Summary: 2 Timothy 2:8-13 gives us encouragements when suffering for the gospel.


Late one night, Emanuel Lighe returned home to find police waiting for him. There was a death in the village, and Lighe’s name topped the suspect list. Cuffed and detained, Lighe was questioned well into the night at the police station. He was refused the right to leave.

Hours turned into days; days dragged into weeks. Lighe remained at the police station, then was transferred to Prison Civile de Lomé, the main prison in the capital city of Togo in West Africa’s Togolese Republic. He remained there for five years and four days.

Lighe was innocent.

Prison Civile de Lomé is a perilous place. Amnesty International cited the prison for its basic human rights violations. Built to house 500 inmates, the prison is packed with 1,800 inmates who live and sleep in one cramped, open-air yard. Infectious disease is rampant, and many prisoners die, often before they’ve served their sentences.

Lighe spent half a decade of his life in this prison—always hungry, always scared, always wondering how he, an innocent man, landed in this place.

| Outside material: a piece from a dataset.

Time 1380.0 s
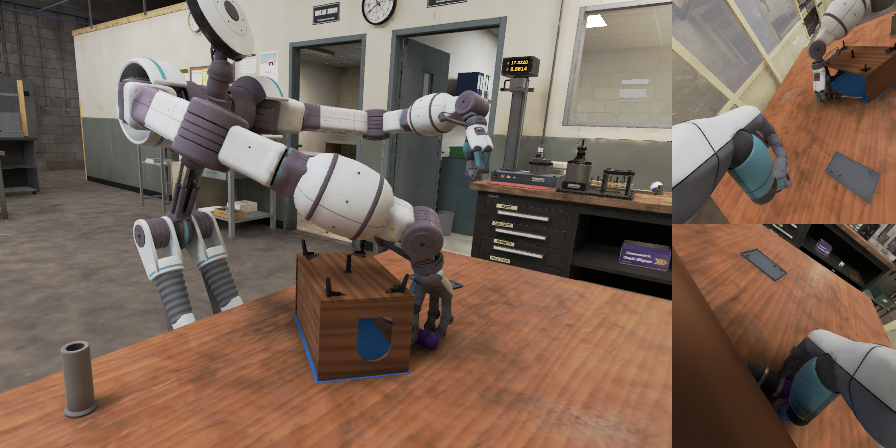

“Life in prison is so difficult that it’s hard to understand for outsiders: people get raped, beaten up. Money and possessions get stolen. There’s a lot of violence and pressure,” he says.

For years, members of the Bible Society of Togo…have visited the prison, bringing food for the inmates and supplying them with another life-giving gift: the Bible.

For Lighe, the Bible became a source of life and hope. It inspired him daily to reach out to his fellow inmates, spreading God’s word through preaching and living out its message. Although Lighe struggled to understand why he was placed in prison, God began to teach him that his detainment had a purpose: He was there to minister to his fellow inmates.

“I believe in God’s power and God’s Spirit, so I continued my work, because I am not ruled by man,” says Lighe. With his purpose found and forged in the unlikeliest of places, Lighe thanked God for bringing him to prison.

After Lighe was released, he struggled to find work and was lost daily life. He knew something was missing, so he began to return to the prison regularly to visit friends and continue his ministry. Even though he’s no longer a prisoner, Lighe commands the same respect among the inmates. Inside the walls he is the real, breathing picture of God’s hope.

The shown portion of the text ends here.